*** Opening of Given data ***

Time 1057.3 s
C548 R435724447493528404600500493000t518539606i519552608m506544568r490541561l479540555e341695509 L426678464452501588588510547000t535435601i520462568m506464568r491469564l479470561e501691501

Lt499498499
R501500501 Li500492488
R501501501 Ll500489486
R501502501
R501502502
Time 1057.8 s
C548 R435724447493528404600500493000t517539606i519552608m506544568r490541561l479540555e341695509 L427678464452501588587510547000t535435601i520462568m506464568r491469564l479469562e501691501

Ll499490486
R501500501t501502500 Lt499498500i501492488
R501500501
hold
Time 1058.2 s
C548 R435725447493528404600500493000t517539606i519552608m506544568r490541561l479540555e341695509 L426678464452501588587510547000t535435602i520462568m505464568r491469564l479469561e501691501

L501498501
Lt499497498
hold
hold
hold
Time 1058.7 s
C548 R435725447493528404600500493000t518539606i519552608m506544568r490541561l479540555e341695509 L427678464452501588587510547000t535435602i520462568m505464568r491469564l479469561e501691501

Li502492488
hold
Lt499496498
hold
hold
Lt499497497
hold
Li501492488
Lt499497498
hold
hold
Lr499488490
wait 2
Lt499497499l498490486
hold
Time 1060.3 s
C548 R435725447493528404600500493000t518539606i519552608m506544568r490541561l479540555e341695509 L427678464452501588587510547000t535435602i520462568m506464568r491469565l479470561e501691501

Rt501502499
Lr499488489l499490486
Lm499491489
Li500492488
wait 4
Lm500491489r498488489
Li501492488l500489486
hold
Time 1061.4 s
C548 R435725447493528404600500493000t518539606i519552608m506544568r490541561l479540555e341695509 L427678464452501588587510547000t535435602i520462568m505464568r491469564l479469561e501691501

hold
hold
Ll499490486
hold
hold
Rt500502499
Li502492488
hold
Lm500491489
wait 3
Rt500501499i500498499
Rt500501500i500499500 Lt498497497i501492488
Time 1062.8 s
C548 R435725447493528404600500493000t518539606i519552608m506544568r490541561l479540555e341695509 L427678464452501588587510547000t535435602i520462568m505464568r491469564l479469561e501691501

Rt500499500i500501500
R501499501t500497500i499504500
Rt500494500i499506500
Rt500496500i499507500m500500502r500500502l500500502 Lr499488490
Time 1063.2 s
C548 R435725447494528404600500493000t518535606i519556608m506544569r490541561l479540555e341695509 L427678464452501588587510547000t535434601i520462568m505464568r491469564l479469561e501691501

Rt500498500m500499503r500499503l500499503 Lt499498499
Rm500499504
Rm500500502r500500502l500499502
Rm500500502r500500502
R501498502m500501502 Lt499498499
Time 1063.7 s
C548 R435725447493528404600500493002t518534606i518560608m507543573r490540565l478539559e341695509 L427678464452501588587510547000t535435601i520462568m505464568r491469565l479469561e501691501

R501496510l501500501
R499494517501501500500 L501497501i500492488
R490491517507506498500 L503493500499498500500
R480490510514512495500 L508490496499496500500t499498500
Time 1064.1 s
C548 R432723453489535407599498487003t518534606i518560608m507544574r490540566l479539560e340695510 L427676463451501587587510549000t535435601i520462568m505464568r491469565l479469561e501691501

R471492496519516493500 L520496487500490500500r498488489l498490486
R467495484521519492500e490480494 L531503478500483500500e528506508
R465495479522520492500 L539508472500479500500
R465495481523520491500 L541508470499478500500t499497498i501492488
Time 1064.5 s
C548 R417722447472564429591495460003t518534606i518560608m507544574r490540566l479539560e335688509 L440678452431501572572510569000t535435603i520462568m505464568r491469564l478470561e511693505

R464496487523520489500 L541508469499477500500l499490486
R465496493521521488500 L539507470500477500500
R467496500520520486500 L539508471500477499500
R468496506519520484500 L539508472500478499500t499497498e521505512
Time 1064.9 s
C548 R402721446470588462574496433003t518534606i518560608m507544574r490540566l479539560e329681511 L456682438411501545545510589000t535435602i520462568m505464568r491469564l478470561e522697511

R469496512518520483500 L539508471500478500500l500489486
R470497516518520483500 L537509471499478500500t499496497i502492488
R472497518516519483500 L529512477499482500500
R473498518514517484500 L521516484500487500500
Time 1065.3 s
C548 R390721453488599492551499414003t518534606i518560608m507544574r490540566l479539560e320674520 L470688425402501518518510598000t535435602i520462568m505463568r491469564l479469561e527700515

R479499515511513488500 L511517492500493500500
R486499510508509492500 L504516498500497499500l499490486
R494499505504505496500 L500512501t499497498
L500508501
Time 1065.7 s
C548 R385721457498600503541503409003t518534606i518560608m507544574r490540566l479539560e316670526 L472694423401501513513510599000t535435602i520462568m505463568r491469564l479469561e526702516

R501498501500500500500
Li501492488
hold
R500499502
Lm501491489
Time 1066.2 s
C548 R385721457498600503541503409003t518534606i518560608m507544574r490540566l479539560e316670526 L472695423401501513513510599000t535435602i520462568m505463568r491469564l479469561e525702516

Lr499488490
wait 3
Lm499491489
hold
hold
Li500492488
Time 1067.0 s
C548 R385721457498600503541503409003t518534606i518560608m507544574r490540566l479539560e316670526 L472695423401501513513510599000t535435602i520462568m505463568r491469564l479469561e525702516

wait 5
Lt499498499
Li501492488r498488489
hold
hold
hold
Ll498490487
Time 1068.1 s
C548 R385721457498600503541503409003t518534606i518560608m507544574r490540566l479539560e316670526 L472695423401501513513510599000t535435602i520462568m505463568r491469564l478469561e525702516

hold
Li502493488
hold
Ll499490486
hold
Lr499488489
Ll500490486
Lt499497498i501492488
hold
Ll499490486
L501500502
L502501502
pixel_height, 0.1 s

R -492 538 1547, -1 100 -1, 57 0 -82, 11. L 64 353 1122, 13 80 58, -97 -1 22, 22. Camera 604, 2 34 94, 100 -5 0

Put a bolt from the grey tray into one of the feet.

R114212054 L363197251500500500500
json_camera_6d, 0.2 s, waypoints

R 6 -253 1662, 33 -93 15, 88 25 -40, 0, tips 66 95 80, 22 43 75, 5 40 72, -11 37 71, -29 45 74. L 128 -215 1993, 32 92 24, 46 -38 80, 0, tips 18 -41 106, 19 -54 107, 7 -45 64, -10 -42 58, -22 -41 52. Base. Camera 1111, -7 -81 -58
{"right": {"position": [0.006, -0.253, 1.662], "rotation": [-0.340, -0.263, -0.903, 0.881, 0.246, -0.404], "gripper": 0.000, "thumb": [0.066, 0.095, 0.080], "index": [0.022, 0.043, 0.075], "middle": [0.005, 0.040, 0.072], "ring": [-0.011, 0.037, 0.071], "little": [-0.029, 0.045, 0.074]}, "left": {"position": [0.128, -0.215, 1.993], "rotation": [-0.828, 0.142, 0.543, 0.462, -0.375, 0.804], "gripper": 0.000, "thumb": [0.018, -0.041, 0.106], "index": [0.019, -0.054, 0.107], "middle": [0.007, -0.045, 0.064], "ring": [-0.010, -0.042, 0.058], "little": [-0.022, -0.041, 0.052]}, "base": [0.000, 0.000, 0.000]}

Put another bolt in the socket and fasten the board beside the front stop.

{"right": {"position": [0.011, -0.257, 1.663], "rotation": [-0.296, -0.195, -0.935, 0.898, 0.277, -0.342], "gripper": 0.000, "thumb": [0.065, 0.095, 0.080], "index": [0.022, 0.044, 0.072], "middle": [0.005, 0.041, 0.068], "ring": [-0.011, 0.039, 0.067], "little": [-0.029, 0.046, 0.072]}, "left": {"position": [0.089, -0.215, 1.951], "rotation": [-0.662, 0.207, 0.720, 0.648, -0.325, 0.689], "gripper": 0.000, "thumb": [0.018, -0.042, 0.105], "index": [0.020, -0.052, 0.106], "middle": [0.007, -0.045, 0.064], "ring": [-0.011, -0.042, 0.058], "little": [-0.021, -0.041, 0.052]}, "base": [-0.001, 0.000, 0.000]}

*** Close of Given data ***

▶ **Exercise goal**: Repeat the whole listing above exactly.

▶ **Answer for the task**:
Time 1057.3 s
C548 R435724447493528404600500493000t518539606i519552608m506544568r490541561l479540555e341695509 L426678464452501588588510547000t535435601i520462568m506464568r491469564l479470561e501691501

Lt499498499
R501500501 Li500492488
R501501501 Ll500489486
R501502501
R501502502
Time 1057.8 s
C548 R435724447493528404600500493000t517539606i519552608m506544568r490541561l479540555e341695509 L427678464452501588587510547000t535435601i520462568m506464568r491469564l479469562e501691501

Ll499490486
R501500501t501502500 Lt499498500i501492488
R501500501
hold
Time 1058.2 s
C548 R435725447493528404600500493000t517539606i519552608m506544568r490541561l479540555e341695509 L426678464452501588587510547000t535435602i520462568m505464568r491469564l479469561e501691501

L501498501
Lt499497498
hold
hold
hold
Time 1058.7 s
C548 R435725447493528404600500493000t518539606i519552608m506544568r490541561l479540555e341695509 L427678464452501588587510547000t535435602i520462568m505464568r491469564l479469561e501691501

Li502492488
hold
Lt499496498
hold
hold
Lt499497497
hold
Li501492488
Lt499497498
hold
hold
Lr499488490
wait 2
Lt499497499l498490486
hold
Time 1060.3 s
C548 R435725447493528404600500493000t518539606i519552608m506544568r490541561l479540555e341695509 L427678464452501588587510547000t535435602i520462568m506464568r491469565l479470561e501691501

Rt501502499
Lr499488489l499490486
Lm499491489
Li500492488
wait 4
Lm500491489r498488489
Li501492488l500489486
hold
Time 1061.4 s
C548 R435725447493528404600500493000t518539606i519552608m506544568r490541561l479540555e341695509 L427678464452501588587510547000t535435602i520462568m505464568r491469564l479469561e501691501

hold
hold
Ll499490486
hold
hold
Rt500502499
Li502492488
hold
Lm500491489
wait 3
Rt500501499i500498499
Rt500501500i500499500 Lt498497497i501492488
Time 1062.8 s
C548 R435725447493528404600500493000t518539606i519552608m506544568r490541561l479540555e341695509 L427678464452501588587510547000t535435602i520462568m505464568r491469564l479469561e501691501

Rt500499500i500501500
R501499501t500497500i499504500
Rt500494500i499506500
Rt500496500i499507500m500500502r500500502l500500502 Lr499488490
Time 1063.2 s
C548 R435725447494528404600500493000t518535606i519556608m506544569r490541561l479540555e341695509 L427678464452501588587510547000t535434601i520462568m505464568r491469564l479469561e501691501

Rt500498500m500499503r500499503l500499503 Lt499498499
Rm500499504
Rm500500502r500500502l500499502
Rm500500502r500500502
R501498502m500501502 Lt499498499
Time 1063.7 s
C548 R435725447493528404600500493002t518534606i518560608m507543573r490540565l478539559e341695509 L427678464452501588587510547000t535435601i520462568m505464568r491469565l479469561e501691501

R501496510l501500501
R499494517501501500500 L501497501i500492488
R490491517507506498500 L503493500499498500500
R480490510514512495500 L508490496499496500500t499498500
Time 1064.1 s
C548 R432723453489535407599498487003t518534606i518560608m507544574r490540566l479539560e340695510 L427676463451501587587510549000t535435601i520462568m505464568r491469565l479469561e501691501

R471492496519516493500 L520496487500490500500r498488489l498490486
R467495484521519492500e490480494 L531503478500483500500e528506508
R465495479522520492500 L539508472500479500500
R465495481523520491500 L541508470499478500500t499497498i501492488
Time 1064.5 s
C548 R417722447472564429591495460003t518534606i518560608m507544574r490540566l479539560e335688509 L440678452431501572572510569000t535435603i520462568m505464568r491469564l478470561e511693505

R464496487523520489500 L541508469499477500500l499490486
R465496493521521488500 L539507470500477500500
R467496500520520486500 L539508471500477499500
R468496506519520484500 L539508472500478499500t499497498e521505512
Time 1064.9 s
C548 R402721446470588462574496433003t518534606i518560608m507544574r490540566l479539560e329681511 L456682438411501545545510589000t535435602i520462568m505464568r491469564l478470561e522697511

R469496512518520483500 L539508471500478500500l500489486
R470497516518520483500 L537509471499478500500t499496497i502492488
R472497518516519483500 L529512477499482500500
R473498518514517484500 L521516484500487500500
Time 1065.3 s
C548 R390721453488599492551499414003t518534606i518560608m507544574r490540566l479539560e320674520 L470688425402501518518510598000t535435602i520462568m505463568r491469564l479469561e527700515

R479499515511513488500 L511517492500493500500
R486499510508509492500 L504516498500497499500l499490486
R494499505504505496500 L500512501t499497498
L500508501
Time 1065.7 s
C548 R385721457498600503541503409003t518534606i518560608m507544574r490540566l479539560e316670526 L472694423401501513513510599000t535435602i520462568m505463568r491469564l479469561e526702516

R501498501500500500500
Li501492488
hold
R500499502
Lm501491489
Time 1066.2 s
C548 R385721457498600503541503409003t518534606i518560608m507544574r490540566l479539560e316670526 L472695423401501513513510599000t535435602i520462568m505463568r491469564l479469561e525702516

Lr499488490
wait 3
Lm499491489
hold
hold
Li500492488
Time 1067.0 s
C548 R385721457498600503541503409003t518534606i518560608m507544574r490540566l479539560e316670526 L472695423401501513513510599000t535435602i520462568m505463568r491469564l479469561e525702516

wait 5
Lt499498499
Li501492488r498488489
hold
hold
hold
Ll498490487
Time 1068.1 s
C548 R385721457498600503541503409003t518534606i518560608m507544574r490540566l479539560e316670526 L472695423401501513513510599000t535435602i520462568m505463568r491469564l478469561e525702516

hold
Li502493488
hold
Ll499490486
hold
Lr499488489
Ll500490486
Lt499497498i501492488
hold
Ll499490486
L501500502
L502501502
pixel_height, 0.1 s

R -492 538 1547, -1 100 -1, 57 0 -82, 11. L 64 353 1122, 13 80 58, -97 -1 22, 22. Camera 604, 2 34 94, 100 -5 0

Put a bolt from the grey tray into one of the feet.

R114212054 L363197251500500500500
json_camera_6d, 0.2 s, waypoints

R 6 -253 1662, 33 -93 15, 88 25 -40, 0, tips 66 95 80, 22 43 75, 5 40 72, -11 37 71, -29 45 74. L 128 -215 1993, 32 92 24, 46 -38 80, 0, tips 18 -41 106, 19 -54 107, 7 -45 64, -10 -42 58, -22 -41 52. Base. Camera 1111, -7 -81 -58
{"right": {"position": [0.006, -0.253, 1.662], "rotation": [-0.340, -0.263, -0.903, 0.881, 0.246, -0.404], "gripper": 0.000, "thumb": [0.066, 0.095, 0.080], "index": [0.022, 0.043, 0.075], "middle": [0.005, 0.040, 0.072], "ring": [-0.011, 0.037, 0.071], "little": [-0.029, 0.045, 0.074]}, "left": {"position": [0.128, -0.215, 1.993], "rotation": [-0.828, 0.142, 0.543, 0.462, -0.375, 0.804], "gripper": 0.000, "thumb": [0.018, -0.041, 0.106], "index": [0.019, -0.054, 0.107], "middle": [0.007, -0.045, 0.064], "ring": [-0.010, -0.042, 0.058], "little": [-0.022, -0.041, 0.052]}, "base": [0.000, 0.000, 0.000]}

Put another bolt in the socket and fasten the board beside the front stop.

{"right": {"position": [0.011, -0.257, 1.663], "rotation": [-0.296, -0.195, -0.935, 0.898, 0.277, -0.342], "gripper": 0.000, "thumb": [0.065, 0.095, 0.080], "index": [0.022, 0.044, 0.072], "middle": [0.005, 0.041, 0.068], "ring": [-0.011, 0.039, 0.067], "little": [-0.029, 0.046, 0.072]}, "left": {"position": [0.089, -0.215, 1.951], "rotation": [-0.662, 0.207, 0.720, 0.648, -0.325, 0.689], "gripper": 0.000, "thumb": [0.018, -0.042, 0.105], "index": [0.020, -0.052, 0.106], "middle": [0.007, -0.045, 0.064], "ring": [-0.011, -0.042, 0.058], "little": [-0.021, -0.041, 0.052]}, "base": [-0.001, 0.000, 0.000]}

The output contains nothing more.